In SA, government has introduced a set of tax relief measures amounting to R70 billion have been implemented. They include deferrals on excise duties, carbon tax, and employees' tax, including the postponement on corporate tax proposals.
6. Reduce spending
Another option is to reduce spending, but Silberston said this unlikely. In the medium-term spending could be reined in, but not at this point.
7. Funny money
Silberston said governments could be pushed to drastic measures – such as merging monetary and fiscal policy. For example, having no constraints on government spending apart from inflation. Or would involve central banks printing more money, and using it to buy government debt directly from Treasury.

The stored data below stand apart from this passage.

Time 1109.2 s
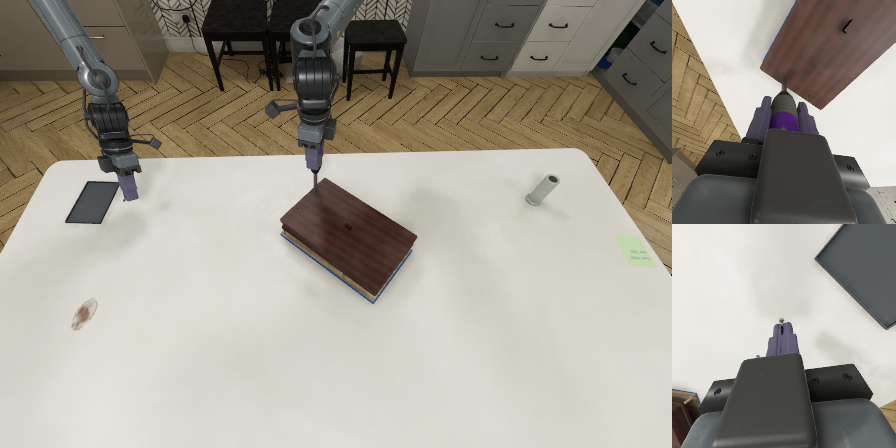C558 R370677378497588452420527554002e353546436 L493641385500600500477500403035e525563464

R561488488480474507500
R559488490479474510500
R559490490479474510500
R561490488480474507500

SA's deputy finance minister David Masondo has called for the Reserve Bank to do more to help bolster the country's efforts to fight Covid-19, by potentially buying government bonds directly from Treasury. However, Reserve Bank Governor Lesetja Kganyago has warned against the idea of central banks being drawn into the fiscal policy space.
Kganyago has stressed the importance of the bank maintaining independence, and the separation of fiscal and monetary authorities has been outlined in the Constitution. Legislation also limits the amount of government debt the Reserve Bank can purchase from the primary market. As a member of the Southern African Development Community, the bank is limited from providing more than 10% of funding to government, Kganyago previously said.